Mickal Aranha
The planet may see scorching hot temperatures and dramatic increases in sea levels even if Paris Agreement carbon emission targets are met, according to a report published Monday.
World governments committed in 2015 to keeping temperature rises well below 2 C, which is believed to be a climate change tipping point. However, the latest study suggests that even if maintaining that limit was successful, the measures would be insufficient to prevent climate change disasters.
The Proceedings of the National Academy of Sciences (PNAS) study says human-induced global warming of 2 C may trigger what scientists call “Hothouse Earth” conditions.
The increase in temperature would stabilize a climate global average of 4 C to 5 C higher than pre-industrial temperatures and a sea level 10 to 60 metres higher than today.
Currently, global average temperatures are just about 1 C above pre-industrial temperatures and are rising at 0.17 C per decade, the report says.
Douglas Macdonald, senior lecturer at the University of Toronto’s School of the Environment, says this isn’t the first time scientists painted this kind of scenario.
“In some ways, it’s perhaps a little bleaker than ones that we have had talking about potential problems even if we manage to reduce greenhouse gas emissions, but scientists have been telling us that there’s a serious problem for at least 20 years now,” he said.
“Governments have started to take some steps but they aren’t taking anything like the steps that are required,” Macdonald said.
This report is significant at a time when record-setting temperatures have been experienced in Europe and forest fires are sweeping North America, he said.
“It may be that those kinds of physical events will act to bring about a change above and beyond what the science is saying but so far, it’s not clear that that’s what’s happening,” Macdonald said.
The study’s authors took into account 10 natural feedback processes with thresholds that when crossed lead to dramatic domino effects. One includes the weakening in the ability of land and oceans to absorb carbon.
In the “Hothouse Earth” scenario, carbon “sinks,” and is absorbed by the Earth’s forests and oceans, which soak up about 4.5 billion tonnes of carbon annually. But once saturated, oceans and forests would become sources of carbon, making global warming significantly worse.

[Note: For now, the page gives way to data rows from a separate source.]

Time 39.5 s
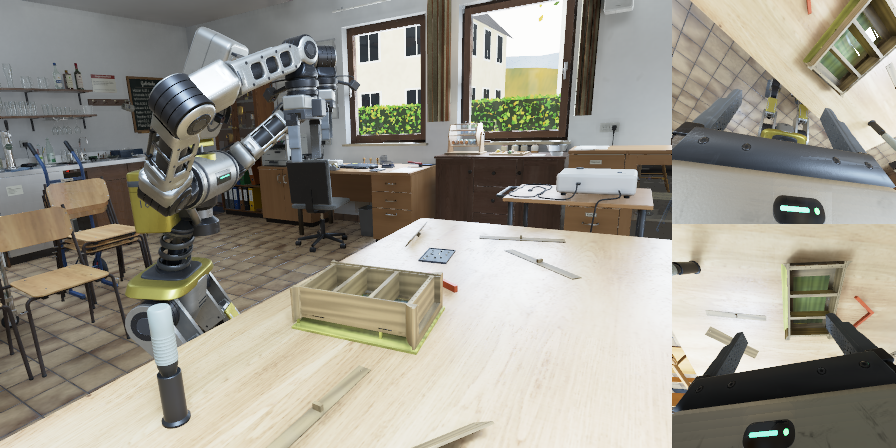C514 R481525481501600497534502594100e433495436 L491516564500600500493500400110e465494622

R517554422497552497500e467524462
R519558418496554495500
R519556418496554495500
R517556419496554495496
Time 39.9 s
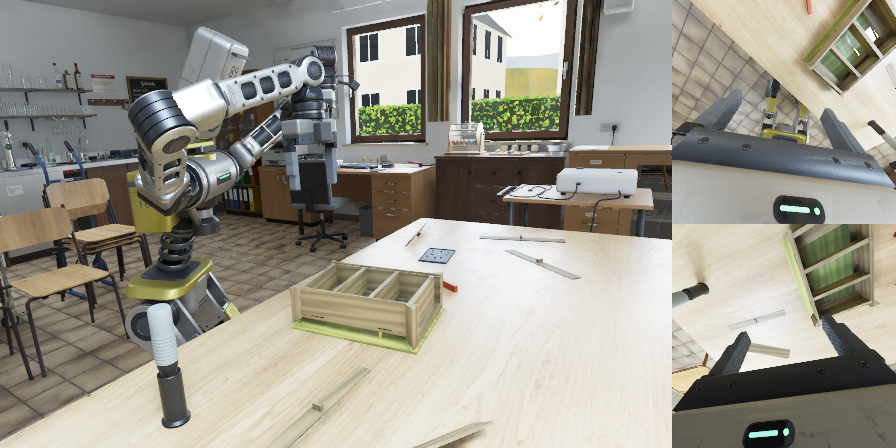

The other feedback processes observed were permafrost thaw, loss of methane hydrates from the ocean floor creating more carbon, the increasing bacterial absorption of oxygen in the oceans, the deforestation of the Amazon rainforest, the reduction of northern hemisphere snow cover, the loss of Arctic summer sea ice, and the reduction of Antarctic sea ice and ice sheets.
Once tipping points in these systems have been reached, changes occur fundamentally, quickly and probably irreversibly, the report says.
One of the most dramatic potential results is that parts of the Earth would become uninhabitable. Effects of this magnitude would not be felt for another century or more but once these processes start it will be unstoppable.
The report concludes attempts to prevent these outcomes need to go beyond the reduction of greenhouse gas emissions and create effective carbon stores through agricultural and soil management, biodiversity conservation and implementation of technologies that remove carbon dioxide from the atmosphere and store it underground.
A fundamental shift in attitudes and relationship with the earth is also critical, the report states.
Phillipe Crabbé, University of Ottawa Professor Emeritus of environmental economics, said such a solution is possible but requires human intervention.
“Human stewardship at the global scale has a poor record, fisheries are an example, and requires a culture and values change at the individual and collective level,” he said. “This is difficult to achieve, especially over a couple of decades.”